The third source applies to you if the circumstance is not in your favor. When the cause of our issue is not ourselves or others, it brings us into a state of helplessness, because at that moment, it may seem like there is nothing to do.
It’s interesting because even when we experience helplessness, even though it seems like we are out of options, in actuality that is not the case. When we experience helplessness, it is our body’s way of saying we need to enhance our skills and create resources with what we have to manage the situation.
Human beings have incredible power. We can make choices and live according to a standard we set for ourselves. We have everything we need to build new skills and create and conjure resources to reach where we want to go.
When I was younger, I always wanted to play the guitar because I knew it would help me while I sing. I felt like I would become a better musician. I tried several times to play it, I bought a couple of guitars as well. Unfortunately, I could never hone those skills. When I realized I will not be able to play it, I was bogged down. Once again, I changed the narrative in my head and realized that I don’t need to stick to guitar exactly, I can pick an easier instrument to play. I stayed up one night and ordered a Ukulele online. The day I got it, I learned how to play a song in under 4 hours. This was only possible because I had already tried to play the guitar. those skills got transferred and I was able to make use of them in some other way.
Source 4 – The future is the cause of my discomfort.
The fourth source applies to us if the thought of what’s coming in the future causes you discomfort. This one is slightly tricky! The future is always going to be unknown and to a certain extent unpredictable as well. Whoever thought that a pandemic would hit us so badly!
Here’s the secret, it’s completely normal to feel a little worried or anxious for what’s about to come. A lot of the time, this fear and anxiety make us think of so many different aspects and things that could happen, but that is just our mind’s way of trying to understand what could happen’ what the possibilities are; what’s coming.
The way in which we deal with these uncomfortable emotions is to plan. Think of all the options and plan for all of them. Think of it like this, if we were to leave for a road trip, we wouldn’t just take the car and go. We would plan out what our destination is, how long the drive is, whether we require a place to stay the night, where we can stop to take breaks, what food we need to pack amongst a lot of things.
In the same way, we need to plan for your future with those details. When we look at our plan, we should feel like we have covered everything we can think of. It’s tricky because even though we have a solid, fool-proof plan, there could be several points where things don’t work out the way we anticipated them to. This is also normal. It’s like going on a road trip and taking a wrong turn. If we end up taking the wrong road, do we stay there or go back home?
We find another way out to go back onto the right road to reach our destination. In the same way, if things don’t work out according to our plan, we need to have faith and confidence in our ability to find our way out.
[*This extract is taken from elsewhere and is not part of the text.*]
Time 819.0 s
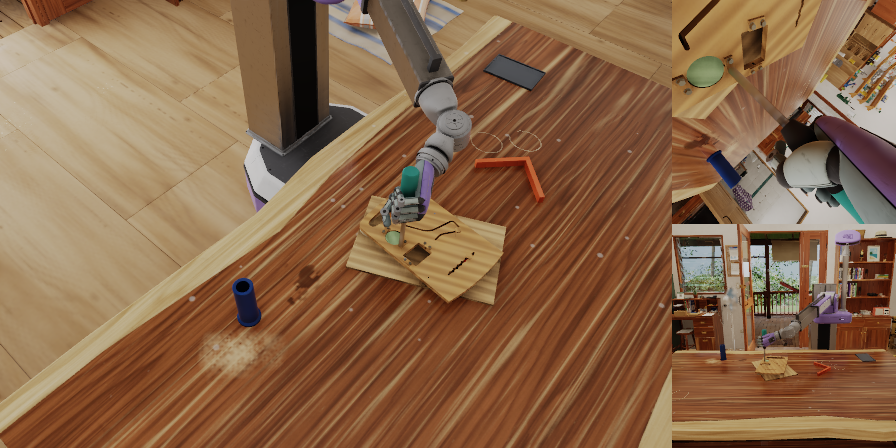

Once this model makes sense completely, it becomes fairly obvious that we have a lot more control than we give ourselves credit for. It’s important to understand that the control we have is purely for ourselves, we cannot control the environment or the people around us.
Our emotions are there to guide us and help us change the narrative in our minds. These emotions can create a very unpleasant experience for sure, but it also has the power to transform us in ways we cannot fathom, only if we were to listen.
We should make a habit of cutting ourselves some slack and know that we are doing the best we can. We should listen to ourselves more often because there is no one else that knows us better. Understand why or what our body is trying to tell us. We can travel very far and grow so much by just listening.